I want to share more of my dating life because the opportunity for self-expansion (and just pure entertainment) is vast. Also because I think relationships are the best mirrors and therefore wonderful opportunities for observation, which can lead to acceptance and then to growth, if we let it.

I read about the concept of an “imaginationship” in Becoming the One by by Sheleana Aiyana and it’s stuck in my mind ever since. In a lot of ways, I think this is the crux of one of my issues in relationships. Imaginationships are just that, relationships that are imagined; potential paired with projected hopes onto a being that may or may not be any of the things I want them to be. It’s essentially me pushing my will onto someone else. There’s a lot of ways I’ve looked back and have come to terms with ways I’ve bent, shifted, and shaped to make myself a good fit for someone else. But the flipside is also true; there’s a lot of ways I’ve ignored, denied, and/or dismissed parts of another to sell myself on them being a good fit for me.

As life happens and circumstances present themselves and this other person doesn’t act in accordance with the role I’ve assigned to them, I often feel anxious. The root of my anxiety is the discrepancy between the reality I’ve created and the reality of what actually is. In the past, I would react to this anxiety which usually presented itself in me trying to control other people, places, or things in subtle ways.
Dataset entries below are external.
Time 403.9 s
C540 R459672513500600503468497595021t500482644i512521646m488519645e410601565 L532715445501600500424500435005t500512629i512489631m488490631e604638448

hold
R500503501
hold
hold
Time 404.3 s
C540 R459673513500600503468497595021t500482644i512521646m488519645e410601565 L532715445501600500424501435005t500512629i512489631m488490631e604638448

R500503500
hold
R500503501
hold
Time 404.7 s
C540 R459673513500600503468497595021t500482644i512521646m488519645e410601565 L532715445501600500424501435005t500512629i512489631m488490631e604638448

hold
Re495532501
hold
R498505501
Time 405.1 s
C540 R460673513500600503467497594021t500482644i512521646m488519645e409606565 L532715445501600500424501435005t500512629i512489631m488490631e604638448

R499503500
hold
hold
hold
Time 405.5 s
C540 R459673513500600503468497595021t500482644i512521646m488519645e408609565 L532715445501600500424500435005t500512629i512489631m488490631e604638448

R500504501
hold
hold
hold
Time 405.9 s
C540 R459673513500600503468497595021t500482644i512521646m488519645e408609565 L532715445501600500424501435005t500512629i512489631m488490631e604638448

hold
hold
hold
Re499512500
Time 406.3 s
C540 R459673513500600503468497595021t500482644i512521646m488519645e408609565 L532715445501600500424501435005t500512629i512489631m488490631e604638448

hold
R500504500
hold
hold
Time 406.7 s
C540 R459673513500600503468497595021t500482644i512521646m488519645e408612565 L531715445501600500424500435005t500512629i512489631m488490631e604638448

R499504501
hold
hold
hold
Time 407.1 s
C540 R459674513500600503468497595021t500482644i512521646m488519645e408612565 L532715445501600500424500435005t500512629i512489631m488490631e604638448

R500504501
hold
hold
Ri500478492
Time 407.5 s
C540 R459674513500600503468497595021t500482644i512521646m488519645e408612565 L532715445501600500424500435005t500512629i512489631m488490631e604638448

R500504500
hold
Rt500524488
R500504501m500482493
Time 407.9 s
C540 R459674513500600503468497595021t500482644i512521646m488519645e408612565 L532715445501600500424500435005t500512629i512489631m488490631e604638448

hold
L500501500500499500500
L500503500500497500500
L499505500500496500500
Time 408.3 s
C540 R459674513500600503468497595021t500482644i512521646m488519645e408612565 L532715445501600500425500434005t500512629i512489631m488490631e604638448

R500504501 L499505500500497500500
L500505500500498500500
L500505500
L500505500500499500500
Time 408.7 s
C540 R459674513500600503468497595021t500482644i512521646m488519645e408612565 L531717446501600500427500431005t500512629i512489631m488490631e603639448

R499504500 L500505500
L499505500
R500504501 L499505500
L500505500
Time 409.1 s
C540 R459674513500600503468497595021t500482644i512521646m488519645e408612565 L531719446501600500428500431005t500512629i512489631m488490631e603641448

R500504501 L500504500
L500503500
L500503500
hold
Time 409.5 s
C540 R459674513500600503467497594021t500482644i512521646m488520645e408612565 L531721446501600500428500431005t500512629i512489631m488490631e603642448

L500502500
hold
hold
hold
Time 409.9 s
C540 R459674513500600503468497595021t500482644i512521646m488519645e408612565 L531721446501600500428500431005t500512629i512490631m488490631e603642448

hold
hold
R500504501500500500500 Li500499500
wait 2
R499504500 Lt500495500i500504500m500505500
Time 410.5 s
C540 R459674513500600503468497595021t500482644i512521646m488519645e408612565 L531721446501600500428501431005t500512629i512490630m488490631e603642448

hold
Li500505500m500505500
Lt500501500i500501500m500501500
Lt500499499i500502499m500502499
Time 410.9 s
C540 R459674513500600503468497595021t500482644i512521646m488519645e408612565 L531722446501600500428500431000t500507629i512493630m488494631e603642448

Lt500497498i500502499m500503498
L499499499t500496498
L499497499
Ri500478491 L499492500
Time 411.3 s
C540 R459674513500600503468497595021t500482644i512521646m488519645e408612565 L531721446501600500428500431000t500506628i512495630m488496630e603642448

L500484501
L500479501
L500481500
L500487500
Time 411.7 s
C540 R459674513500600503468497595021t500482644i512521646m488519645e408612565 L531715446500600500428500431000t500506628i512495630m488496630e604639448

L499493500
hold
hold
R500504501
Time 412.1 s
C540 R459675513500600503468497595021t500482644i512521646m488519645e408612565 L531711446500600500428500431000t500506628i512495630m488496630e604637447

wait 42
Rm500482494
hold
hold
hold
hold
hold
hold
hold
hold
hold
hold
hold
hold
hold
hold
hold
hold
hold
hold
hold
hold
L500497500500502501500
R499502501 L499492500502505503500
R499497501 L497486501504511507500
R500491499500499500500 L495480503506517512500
The more layers I peel back, the more I come to realize that the answers are all within each of us and so the work is getting more in touch with oneself. Today, I can label the anxiety as anxiety. I don’t react to it. Instead, I invite it and acknowledge it as my body sending me a message. When I fall into an imaginationship, for example, my anxiety serves as a reminder that I may be fooling myself. It’s an opportunity to ask myself if I am ignoring what’s before me in an effort to hold onto an image of another that I’ve created. When I can make this differentiation, I’m provided this wonderful freedom to choose: do I want to see this person for who they are or who I want them to be?

I came across these three rules: 1. When people show you who they are, believe them the first time, 2. Don’t talk yourself into unseeing what they showed you, and 3. What we allow is what will continue.

I try to live by these. When I know better, I do better.